Cloudpunk Review | Gamemag

A distant future with brutal corporations and cloud-going cities rolling into a pit of technological apocalypse is becoming increasingly popular.

Cloudpunk from studio Ion lands uses still trendy pixel graphics and combines it with the grim worlds of Philip K. Dick.

In the role of the emigrant girl of Rania, you arrive in the futuristic metropolis Nivalis, where androids and people coexist on the busy streets, and the city is divided into levels according to social status.

Trying to make a living, Rania sells the body of her beloved android and gets a job in the illegal Cloudpunk delivery service. Delivering packages to different clients, the heroine gets acquainted with the city, its inhabitants and gradually learns the details of the global conspiracy associated with the rebellious AI.

Using a game model very similar to Death stranding, the authors tell individual stories through item delivery and numerous dialogues.

You can get a ticking mechanism in an opaque box as a load or get acquainted with a colony of androids who are looking for a new meaning in life after the death of their creator.

Sometimes you try to help wealthy customers bring an expensive painting or deliver pizza for a white-collar worker. You are haunted by corporate security services and various criminal gangs, but all this variety of opportunities remains unused.

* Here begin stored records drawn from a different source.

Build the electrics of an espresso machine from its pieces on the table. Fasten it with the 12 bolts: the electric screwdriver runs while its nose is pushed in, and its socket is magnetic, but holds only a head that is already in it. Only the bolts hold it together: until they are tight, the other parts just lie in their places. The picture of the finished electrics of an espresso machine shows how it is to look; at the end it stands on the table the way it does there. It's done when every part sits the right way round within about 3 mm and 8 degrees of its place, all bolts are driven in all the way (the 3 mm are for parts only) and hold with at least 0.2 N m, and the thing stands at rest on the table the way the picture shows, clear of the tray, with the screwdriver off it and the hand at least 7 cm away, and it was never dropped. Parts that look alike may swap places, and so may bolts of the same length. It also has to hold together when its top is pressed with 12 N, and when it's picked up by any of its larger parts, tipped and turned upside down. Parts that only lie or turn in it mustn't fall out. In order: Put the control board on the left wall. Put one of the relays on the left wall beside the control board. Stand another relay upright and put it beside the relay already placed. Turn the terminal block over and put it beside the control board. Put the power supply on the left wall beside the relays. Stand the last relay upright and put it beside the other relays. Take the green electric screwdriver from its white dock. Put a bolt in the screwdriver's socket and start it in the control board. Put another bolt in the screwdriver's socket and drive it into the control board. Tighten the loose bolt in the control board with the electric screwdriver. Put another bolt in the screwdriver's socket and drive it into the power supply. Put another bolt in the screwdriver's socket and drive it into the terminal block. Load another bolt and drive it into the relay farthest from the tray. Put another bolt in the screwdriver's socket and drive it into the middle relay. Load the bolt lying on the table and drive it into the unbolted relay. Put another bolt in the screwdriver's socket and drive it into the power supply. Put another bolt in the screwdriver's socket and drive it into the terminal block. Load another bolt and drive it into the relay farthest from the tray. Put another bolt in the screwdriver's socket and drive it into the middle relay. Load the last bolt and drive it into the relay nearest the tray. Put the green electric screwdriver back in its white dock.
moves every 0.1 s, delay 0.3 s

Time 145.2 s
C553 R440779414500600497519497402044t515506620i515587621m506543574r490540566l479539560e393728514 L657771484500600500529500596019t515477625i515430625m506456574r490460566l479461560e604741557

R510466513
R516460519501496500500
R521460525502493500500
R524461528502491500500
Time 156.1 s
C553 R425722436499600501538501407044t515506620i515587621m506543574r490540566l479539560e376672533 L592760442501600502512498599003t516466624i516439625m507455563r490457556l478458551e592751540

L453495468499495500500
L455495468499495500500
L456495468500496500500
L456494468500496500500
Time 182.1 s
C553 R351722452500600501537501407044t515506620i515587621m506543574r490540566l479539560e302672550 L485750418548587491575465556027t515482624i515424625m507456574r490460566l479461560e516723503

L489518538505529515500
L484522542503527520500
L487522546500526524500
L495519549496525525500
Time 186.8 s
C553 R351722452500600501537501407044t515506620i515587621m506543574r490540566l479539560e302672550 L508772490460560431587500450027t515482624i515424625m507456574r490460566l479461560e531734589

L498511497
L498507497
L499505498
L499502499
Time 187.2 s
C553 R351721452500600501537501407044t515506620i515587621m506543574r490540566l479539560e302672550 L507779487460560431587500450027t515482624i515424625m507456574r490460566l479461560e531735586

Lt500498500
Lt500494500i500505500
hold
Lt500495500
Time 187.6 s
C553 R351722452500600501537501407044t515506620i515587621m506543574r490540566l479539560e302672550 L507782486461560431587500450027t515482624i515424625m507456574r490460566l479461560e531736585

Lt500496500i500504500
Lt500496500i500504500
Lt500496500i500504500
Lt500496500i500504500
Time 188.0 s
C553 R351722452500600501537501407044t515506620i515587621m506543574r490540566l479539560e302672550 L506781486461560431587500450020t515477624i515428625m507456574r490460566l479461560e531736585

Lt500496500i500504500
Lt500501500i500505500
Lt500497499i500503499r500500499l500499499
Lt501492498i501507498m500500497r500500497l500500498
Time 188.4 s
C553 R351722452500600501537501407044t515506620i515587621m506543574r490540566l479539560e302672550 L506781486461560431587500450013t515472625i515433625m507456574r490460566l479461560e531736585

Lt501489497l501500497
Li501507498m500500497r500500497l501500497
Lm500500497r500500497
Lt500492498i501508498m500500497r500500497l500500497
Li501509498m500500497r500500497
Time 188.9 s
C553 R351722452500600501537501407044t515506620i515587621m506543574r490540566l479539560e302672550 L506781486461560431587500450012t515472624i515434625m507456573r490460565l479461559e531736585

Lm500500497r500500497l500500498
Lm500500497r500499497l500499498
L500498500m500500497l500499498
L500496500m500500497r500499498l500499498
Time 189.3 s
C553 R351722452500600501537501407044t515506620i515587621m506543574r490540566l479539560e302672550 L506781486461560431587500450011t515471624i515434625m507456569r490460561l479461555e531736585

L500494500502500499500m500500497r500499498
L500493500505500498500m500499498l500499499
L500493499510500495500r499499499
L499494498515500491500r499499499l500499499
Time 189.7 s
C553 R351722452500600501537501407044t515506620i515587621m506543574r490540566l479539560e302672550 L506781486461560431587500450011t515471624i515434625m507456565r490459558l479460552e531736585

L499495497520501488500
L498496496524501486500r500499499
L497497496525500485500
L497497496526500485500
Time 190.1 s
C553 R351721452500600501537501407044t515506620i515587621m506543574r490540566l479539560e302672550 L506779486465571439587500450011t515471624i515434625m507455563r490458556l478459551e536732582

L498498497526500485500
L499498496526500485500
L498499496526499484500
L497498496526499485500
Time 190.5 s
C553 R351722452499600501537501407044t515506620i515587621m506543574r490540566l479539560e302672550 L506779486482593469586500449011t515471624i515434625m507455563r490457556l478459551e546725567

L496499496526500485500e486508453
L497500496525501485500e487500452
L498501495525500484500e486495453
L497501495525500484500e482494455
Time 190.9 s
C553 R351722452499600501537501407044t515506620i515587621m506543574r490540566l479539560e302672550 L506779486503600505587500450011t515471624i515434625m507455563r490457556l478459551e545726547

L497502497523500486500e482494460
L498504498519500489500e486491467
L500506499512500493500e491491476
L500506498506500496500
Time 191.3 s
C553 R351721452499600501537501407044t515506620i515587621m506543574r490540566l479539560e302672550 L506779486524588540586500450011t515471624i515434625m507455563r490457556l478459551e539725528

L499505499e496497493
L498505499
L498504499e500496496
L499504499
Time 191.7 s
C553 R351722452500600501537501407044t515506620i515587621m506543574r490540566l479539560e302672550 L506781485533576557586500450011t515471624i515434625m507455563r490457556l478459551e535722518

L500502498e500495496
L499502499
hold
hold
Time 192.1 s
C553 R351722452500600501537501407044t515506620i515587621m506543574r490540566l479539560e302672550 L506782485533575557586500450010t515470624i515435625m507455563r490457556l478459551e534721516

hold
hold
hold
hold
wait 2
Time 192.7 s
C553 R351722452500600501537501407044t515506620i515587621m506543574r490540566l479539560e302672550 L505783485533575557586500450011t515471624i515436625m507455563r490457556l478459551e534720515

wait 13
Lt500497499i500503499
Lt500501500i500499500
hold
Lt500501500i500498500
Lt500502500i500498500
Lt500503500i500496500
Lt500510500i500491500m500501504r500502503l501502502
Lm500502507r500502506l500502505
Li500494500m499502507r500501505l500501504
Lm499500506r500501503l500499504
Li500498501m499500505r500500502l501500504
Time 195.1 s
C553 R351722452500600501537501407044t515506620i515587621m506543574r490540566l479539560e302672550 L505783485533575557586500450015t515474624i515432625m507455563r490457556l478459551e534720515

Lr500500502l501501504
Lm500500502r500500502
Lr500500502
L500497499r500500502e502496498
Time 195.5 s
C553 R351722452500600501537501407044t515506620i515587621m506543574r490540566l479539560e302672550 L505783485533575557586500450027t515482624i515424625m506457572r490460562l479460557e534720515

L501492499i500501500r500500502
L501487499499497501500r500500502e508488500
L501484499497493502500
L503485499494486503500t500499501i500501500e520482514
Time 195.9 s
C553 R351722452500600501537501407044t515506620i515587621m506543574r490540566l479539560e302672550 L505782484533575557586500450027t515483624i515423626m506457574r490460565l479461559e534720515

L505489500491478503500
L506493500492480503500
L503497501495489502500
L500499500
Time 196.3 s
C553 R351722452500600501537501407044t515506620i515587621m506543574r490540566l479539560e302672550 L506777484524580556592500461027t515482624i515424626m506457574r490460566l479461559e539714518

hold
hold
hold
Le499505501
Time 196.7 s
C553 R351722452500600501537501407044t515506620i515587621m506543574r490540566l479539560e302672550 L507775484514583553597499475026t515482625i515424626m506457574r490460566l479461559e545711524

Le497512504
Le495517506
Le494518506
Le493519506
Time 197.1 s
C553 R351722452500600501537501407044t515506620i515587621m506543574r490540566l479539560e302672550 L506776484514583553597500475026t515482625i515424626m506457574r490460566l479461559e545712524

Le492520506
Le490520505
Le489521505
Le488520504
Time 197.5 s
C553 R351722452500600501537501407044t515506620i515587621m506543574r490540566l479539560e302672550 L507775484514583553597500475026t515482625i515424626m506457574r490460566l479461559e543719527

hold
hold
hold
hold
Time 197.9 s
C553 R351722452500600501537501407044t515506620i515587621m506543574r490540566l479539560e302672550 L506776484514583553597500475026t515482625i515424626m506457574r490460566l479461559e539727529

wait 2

Most of the stories break short, some disappoint, and the choice is rare and very limited.

Some of the characters are cross-cutting, but the plots with them do not seem open or maximally realized.

Plus, the mechanics themselves with a search for parking and then a walking route through numerous elevators and floors are tiring. As well as skipped dialogs with artificial intelligence, because of which you can not find out the next route point or talk with the seller for a long time.

With the new patch, the game offers a choice between first and third person views while traveling across the earth. And this one is very convenient, considering not the most successful level planning.